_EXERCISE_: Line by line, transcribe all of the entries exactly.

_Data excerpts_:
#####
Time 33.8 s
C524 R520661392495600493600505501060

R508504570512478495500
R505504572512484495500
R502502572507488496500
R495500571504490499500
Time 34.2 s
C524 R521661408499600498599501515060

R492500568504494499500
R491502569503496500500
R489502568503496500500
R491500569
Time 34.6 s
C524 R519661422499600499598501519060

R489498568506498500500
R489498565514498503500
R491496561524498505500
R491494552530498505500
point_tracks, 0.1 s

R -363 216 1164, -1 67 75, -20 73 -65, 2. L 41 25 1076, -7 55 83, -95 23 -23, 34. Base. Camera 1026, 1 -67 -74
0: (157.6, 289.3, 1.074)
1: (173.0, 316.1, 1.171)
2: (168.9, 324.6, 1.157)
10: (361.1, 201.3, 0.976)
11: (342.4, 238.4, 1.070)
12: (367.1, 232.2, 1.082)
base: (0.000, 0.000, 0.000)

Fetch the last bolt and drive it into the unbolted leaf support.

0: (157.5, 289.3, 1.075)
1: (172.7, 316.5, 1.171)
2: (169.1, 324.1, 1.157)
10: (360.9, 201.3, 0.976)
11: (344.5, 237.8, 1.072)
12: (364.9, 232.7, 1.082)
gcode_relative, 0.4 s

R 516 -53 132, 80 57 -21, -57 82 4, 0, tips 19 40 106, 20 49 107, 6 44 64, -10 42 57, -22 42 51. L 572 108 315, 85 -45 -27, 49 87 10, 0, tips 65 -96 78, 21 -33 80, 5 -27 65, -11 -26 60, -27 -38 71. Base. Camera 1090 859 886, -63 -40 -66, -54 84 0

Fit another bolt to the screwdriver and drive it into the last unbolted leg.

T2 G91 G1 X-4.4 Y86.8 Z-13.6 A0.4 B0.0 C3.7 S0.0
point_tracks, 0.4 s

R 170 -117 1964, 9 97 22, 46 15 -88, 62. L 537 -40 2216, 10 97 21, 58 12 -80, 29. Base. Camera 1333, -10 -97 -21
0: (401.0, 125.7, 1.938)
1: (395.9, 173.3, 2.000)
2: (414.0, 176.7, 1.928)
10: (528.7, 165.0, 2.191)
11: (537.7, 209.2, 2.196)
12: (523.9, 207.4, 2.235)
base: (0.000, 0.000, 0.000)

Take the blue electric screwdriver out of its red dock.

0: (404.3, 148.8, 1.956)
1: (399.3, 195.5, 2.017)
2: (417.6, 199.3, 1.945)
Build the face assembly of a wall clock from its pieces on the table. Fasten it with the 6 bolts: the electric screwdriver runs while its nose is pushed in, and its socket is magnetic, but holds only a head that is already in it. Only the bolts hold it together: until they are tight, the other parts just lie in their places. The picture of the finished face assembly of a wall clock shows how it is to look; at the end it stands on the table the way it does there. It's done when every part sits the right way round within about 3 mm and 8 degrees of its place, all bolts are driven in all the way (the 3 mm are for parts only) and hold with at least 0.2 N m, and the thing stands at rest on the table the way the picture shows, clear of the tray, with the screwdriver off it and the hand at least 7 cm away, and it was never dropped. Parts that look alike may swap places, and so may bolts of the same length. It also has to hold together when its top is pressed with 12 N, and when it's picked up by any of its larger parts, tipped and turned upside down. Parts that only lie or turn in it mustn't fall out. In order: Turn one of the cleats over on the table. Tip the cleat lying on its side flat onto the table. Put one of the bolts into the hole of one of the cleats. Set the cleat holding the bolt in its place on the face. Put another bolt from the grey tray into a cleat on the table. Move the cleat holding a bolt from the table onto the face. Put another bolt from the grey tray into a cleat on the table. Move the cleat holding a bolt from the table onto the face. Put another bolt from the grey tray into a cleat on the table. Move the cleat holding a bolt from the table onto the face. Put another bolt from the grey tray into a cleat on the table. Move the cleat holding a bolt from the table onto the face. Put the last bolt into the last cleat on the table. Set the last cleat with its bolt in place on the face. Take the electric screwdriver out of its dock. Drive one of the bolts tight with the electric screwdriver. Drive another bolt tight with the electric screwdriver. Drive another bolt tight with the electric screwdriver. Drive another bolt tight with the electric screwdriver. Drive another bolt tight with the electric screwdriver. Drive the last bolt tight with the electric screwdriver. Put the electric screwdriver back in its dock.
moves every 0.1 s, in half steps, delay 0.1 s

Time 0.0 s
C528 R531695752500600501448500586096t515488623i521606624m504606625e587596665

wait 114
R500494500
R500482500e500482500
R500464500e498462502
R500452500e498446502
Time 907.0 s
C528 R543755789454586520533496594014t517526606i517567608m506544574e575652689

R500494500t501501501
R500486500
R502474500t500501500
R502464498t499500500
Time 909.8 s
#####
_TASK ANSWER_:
Time 33.8 s
C524 R520661392495600493600505501060

R508504570512478495500
R505504572512484495500
R502502572507488496500
R495500571504490499500
Time 34.2 s
C524 R521661408499600498599501515060

R492500568504494499500
R491502569503496500500
R489502568503496500500
R491500569
Time 34.6 s
C524 R519661422499600499598501519060

R489498568506498500500
R489498565514498503500
R491496561524498505500
R491494552530498505500
point_tracks, 0.1 s

R -363 216 1164, -1 67 75, -20 73 -65, 2. L 41 25 1076, -7 55 83, -95 23 -23, 34. Base. Camera 1026, 1 -67 -74
0: (157.6, 289.3, 1.074)
1: (173.0, 316.1, 1.171)
2: (168.9, 324.6, 1.157)
10: (361.1, 201.3, 0.976)
11: (342.4, 238.4, 1.070)
12: (367.1, 232.2, 1.082)
base: (0.000, 0.000, 0.000)

Fetch the last bolt and drive it into the unbolted leaf support.

0: (157.5, 289.3, 1.075)
1: (172.7, 316.5, 1.171)
2: (169.1, 324.1, 1.157)
10: (360.9, 201.3, 0.976)
11: (344.5, 237.8, 1.072)
12: (364.9, 232.7, 1.082)
gcode_relative, 0.4 s

R 516 -53 132, 80 57 -21, -57 82 4, 0, tips 19 40 106, 20 49 107, 6 44 64, -10 42 57, -22 42 51. L 572 108 315, 85 -45 -27, 49 87 10, 0, tips 65 -96 78, 21 -33 80, 5 -27 65, -11 -26 60, -27 -38 71. Base. Camera 1090 859 886, -63 -40 -66, -54 84 0

Fit another bolt to the screwdriver and drive it into the last unbolted leg.

T2 G91 G1 X-4.4 Y86.8 Z-13.6 A0.4 B0.0 C3.7 S0.0
point_tracks, 0.4 s

R 170 -117 1964, 9 97 22, 46 15 -88, 62. L 537 -40 2216, 10 97 21, 58 12 -80, 29. Base. Camera 1333, -10 -97 -21
0: (401.0, 125.7, 1.938)
1: (395.9, 173.3, 2.000)
2: (414.0, 176.7, 1.928)
10: (528.7, 165.0, 2.191)
11: (537.7, 209.2, 2.196)
12: (523.9, 207.4, 2.235)
base: (0.000, 0.000, 0.000)

Take the blue electric screwdriver out of its red dock.

0: (404.3, 148.8, 1.956)
1: (399.3, 195.5, 2.017)
2: (417.6, 199.3, 1.945)
Build the face assembly of a wall clock from its pieces on the table. Fasten it with the 6 bolts: the electric screwdriver runs while its nose is pushed in, and its socket is magnetic, but holds only a head that is already in it. Only the bolts hold it together: until they are tight, the other parts just lie in their places. The picture of the finished face assembly of a wall clock shows how it is to look; at the end it stands on the table the way it does there. It's done when every part sits the right way round within about 3 mm and 8 degrees of its place, all bolts are driven in all the way (the 3 mm are for parts only) and hold with at least 0.2 N m, and the thing stands at rest on the table the way the picture shows, clear of the tray, with the screwdriver off it and the hand at least 7 cm away, and it was never dropped. Parts that look alike may swap places, and so may bolts of the same length. It also has to hold together when its top is pressed with 12 N, and when it's picked up by any of its larger parts, tipped and turned upside down. Parts that only lie or turn in it mustn't fall out. In order: Turn one of the cleats over on the table. Tip the cleat lying on its side flat onto the table. Put one of the bolts into the hole of one of the cleats. Set the cleat holding the bolt in its place on the face. Put another bolt from the grey tray into a cleat on the table. Move the cleat holding a bolt from the table onto the face. Put another bolt from the grey tray into a cleat on the table. Move the cleat holding a bolt from the table onto the face. Put another bolt from the grey tray into a cleat on the table. Move the cleat holding a bolt from the table onto the face. Put another bolt from the grey tray into a cleat on the table. Move the cleat holding a bolt from the table onto the face. Put the last bolt into the last cleat on the table. Set the last cleat with its bolt in place on the face. Take the electric screwdriver out of its dock. Drive one of the bolts tight with the electric screwdriver. Drive another bolt tight with the electric screwdriver. Drive another bolt tight with the electric screwdriver. Drive another bolt tight with the electric screwdriver. Drive another bolt tight with the electric screwdriver. Drive the last bolt tight with the electric screwdriver. Put the electric screwdriver back in its dock.
moves every 0.1 s, in half steps, delay 0.1 s

Time 0.0 s
C528 R531695752500600501448500586096t515488623i521606624m504606625e587596665

wait 114
R500494500
R500482500e500482500
R500464500e498462502
R500452500e498446502
Time 907.0 s
C528 R543755789454586520533496594014t517526606i517567608m506544574e575652689

R500494500t501501501
R500486500
R502474500t500501500
R502464498t499500500
Time 909.8 s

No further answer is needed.